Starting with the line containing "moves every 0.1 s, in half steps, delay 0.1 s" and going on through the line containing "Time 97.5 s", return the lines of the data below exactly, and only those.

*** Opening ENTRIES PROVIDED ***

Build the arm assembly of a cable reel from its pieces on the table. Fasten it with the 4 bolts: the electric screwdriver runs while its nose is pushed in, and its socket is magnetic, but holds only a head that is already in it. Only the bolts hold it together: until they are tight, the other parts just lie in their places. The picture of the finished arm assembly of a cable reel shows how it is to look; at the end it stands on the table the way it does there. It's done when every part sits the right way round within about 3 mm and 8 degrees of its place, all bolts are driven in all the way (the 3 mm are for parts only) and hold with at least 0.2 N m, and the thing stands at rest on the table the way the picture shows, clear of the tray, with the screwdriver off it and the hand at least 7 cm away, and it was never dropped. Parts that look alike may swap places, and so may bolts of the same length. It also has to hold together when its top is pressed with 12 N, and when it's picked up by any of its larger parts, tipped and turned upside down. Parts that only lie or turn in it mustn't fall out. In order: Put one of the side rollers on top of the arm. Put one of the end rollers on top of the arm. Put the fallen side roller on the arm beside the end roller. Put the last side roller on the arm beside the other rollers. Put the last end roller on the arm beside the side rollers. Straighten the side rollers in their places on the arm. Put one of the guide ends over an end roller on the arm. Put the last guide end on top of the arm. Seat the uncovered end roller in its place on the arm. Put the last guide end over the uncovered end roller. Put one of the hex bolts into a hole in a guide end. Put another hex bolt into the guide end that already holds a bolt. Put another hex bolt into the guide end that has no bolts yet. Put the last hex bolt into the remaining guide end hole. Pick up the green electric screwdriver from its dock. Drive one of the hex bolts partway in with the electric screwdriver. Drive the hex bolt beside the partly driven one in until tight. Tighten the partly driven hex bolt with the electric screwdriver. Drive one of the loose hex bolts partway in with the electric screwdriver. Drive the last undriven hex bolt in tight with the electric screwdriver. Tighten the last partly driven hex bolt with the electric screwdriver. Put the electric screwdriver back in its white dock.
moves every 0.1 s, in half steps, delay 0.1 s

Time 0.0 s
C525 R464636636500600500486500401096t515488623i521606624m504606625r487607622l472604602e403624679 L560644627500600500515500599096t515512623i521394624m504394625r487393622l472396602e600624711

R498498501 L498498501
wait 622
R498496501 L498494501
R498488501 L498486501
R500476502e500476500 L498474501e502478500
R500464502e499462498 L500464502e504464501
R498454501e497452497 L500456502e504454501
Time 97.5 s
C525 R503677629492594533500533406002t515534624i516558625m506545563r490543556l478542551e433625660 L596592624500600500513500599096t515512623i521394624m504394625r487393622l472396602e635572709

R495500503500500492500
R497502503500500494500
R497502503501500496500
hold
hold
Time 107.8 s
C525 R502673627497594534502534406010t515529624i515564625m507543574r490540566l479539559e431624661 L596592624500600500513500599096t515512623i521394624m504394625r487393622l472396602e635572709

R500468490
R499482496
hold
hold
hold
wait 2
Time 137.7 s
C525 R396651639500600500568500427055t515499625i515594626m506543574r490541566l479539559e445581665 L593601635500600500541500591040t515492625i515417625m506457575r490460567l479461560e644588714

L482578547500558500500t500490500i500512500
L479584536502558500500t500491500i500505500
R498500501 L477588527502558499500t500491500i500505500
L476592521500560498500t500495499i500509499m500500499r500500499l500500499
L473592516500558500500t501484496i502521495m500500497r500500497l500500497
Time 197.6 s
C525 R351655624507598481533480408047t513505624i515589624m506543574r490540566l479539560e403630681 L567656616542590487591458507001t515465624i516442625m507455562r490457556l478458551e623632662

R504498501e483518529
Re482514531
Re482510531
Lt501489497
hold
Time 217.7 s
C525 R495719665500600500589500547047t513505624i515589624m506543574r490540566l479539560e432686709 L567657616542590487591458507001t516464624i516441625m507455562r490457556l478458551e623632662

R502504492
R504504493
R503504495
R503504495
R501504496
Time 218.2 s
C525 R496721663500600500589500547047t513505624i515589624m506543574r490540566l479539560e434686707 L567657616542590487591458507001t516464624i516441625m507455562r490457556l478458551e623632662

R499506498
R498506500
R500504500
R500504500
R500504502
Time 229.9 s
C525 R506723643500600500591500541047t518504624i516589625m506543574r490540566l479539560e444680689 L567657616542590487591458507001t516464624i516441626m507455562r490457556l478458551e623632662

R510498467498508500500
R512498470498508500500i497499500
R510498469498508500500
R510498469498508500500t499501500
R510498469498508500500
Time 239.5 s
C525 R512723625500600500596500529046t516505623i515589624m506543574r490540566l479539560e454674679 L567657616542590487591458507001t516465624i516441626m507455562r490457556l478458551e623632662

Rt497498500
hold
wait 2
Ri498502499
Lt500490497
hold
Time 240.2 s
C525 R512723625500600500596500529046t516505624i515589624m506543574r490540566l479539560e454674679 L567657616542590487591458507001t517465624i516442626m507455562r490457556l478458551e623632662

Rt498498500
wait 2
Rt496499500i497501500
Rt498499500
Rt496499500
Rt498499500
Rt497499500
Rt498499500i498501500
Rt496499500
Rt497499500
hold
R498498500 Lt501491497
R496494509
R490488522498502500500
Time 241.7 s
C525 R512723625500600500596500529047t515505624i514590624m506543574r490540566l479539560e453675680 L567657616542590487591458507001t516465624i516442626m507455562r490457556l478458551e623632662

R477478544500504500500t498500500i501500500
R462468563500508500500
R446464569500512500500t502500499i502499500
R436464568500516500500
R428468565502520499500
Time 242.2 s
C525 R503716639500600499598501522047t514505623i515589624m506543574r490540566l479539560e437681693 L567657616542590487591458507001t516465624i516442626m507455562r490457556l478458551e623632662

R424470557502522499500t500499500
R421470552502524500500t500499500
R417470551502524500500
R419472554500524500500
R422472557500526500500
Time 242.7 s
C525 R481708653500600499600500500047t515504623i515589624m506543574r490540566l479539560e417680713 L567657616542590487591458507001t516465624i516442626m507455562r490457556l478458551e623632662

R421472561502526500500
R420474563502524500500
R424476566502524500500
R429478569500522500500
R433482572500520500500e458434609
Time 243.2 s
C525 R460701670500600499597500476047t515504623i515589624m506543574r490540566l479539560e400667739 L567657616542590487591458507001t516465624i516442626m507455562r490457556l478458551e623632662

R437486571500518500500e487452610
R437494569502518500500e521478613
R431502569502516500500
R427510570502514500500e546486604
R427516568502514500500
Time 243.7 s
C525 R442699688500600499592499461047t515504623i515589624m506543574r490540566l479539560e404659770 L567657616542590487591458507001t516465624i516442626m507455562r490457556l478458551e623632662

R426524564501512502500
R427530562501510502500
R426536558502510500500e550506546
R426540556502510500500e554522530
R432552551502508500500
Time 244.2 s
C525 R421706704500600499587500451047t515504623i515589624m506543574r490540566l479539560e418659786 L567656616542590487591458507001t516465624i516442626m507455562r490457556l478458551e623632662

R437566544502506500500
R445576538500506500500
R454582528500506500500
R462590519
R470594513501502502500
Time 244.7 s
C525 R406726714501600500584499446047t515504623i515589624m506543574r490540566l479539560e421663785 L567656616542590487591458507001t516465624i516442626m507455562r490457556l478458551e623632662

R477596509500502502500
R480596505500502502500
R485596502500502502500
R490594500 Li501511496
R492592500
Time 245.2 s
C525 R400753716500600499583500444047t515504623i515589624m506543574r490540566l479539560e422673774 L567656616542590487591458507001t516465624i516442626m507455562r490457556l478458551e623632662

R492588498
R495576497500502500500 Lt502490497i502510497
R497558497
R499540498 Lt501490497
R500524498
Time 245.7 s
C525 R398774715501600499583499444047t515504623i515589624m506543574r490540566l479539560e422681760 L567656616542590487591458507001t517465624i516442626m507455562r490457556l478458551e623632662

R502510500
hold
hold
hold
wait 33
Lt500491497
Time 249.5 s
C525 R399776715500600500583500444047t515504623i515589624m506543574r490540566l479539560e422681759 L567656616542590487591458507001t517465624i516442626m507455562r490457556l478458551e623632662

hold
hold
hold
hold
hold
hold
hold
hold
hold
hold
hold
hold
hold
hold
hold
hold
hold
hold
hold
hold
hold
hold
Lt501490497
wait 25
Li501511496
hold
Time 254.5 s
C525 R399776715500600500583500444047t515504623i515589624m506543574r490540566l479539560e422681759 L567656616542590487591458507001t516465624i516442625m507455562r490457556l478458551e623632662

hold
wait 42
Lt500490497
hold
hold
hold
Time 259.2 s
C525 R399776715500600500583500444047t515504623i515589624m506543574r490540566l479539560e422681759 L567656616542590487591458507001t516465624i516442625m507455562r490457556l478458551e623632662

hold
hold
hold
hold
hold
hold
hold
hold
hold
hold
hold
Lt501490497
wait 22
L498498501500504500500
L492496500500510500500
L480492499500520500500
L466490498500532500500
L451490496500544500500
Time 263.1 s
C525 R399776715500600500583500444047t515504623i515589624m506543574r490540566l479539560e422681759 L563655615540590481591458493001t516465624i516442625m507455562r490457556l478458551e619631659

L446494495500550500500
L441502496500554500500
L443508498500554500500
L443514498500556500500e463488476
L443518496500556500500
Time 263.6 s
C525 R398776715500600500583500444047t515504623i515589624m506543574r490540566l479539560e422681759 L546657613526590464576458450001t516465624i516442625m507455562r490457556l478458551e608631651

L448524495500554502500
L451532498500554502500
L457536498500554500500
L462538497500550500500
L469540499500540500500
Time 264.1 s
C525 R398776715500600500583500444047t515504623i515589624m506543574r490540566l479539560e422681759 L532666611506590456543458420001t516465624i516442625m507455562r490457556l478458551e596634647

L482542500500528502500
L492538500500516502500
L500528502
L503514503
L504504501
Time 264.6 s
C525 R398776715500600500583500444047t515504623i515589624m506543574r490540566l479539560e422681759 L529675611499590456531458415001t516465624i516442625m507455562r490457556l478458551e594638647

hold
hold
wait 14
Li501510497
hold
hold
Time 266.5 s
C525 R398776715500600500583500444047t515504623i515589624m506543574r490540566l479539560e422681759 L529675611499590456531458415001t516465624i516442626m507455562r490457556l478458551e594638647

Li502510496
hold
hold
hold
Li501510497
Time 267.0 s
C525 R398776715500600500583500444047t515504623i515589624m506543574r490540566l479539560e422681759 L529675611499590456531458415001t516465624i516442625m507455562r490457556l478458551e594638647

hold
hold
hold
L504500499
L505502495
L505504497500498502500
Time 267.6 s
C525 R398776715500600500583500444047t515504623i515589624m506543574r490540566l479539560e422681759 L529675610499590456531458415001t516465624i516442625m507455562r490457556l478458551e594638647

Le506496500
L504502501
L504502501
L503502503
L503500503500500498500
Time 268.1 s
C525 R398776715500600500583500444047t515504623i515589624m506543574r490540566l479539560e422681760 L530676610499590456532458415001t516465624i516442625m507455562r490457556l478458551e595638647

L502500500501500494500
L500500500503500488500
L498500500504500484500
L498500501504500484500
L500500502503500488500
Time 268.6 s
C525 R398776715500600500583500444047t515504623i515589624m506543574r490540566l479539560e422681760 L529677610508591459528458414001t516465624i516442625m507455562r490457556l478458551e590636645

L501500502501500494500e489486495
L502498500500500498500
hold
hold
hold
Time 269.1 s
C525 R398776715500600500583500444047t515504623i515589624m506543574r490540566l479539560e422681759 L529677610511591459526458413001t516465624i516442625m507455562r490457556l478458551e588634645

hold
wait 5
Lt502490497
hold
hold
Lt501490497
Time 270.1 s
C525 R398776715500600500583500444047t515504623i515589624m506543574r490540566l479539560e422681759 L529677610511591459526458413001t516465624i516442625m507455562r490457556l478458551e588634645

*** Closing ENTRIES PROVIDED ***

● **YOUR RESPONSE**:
moves every 0.1 s, in half steps, delay 0.1 s

Time 0.0 s
C525 R464636636500600500486500401096t515488623i521606624m504606625r487607622l472604602e403624679 L560644627500600500515500599096t515512623i521394624m504394625r487393622l472396602e600624711

R498498501 L498498501
wait 622
R498496501 L498494501
R498488501 L498486501
R500476502e500476500 L498474501e502478500
R500464502e499462498 L500464502e504464501
R498454501e497452497 L500456502e504454501
Time 97.5 s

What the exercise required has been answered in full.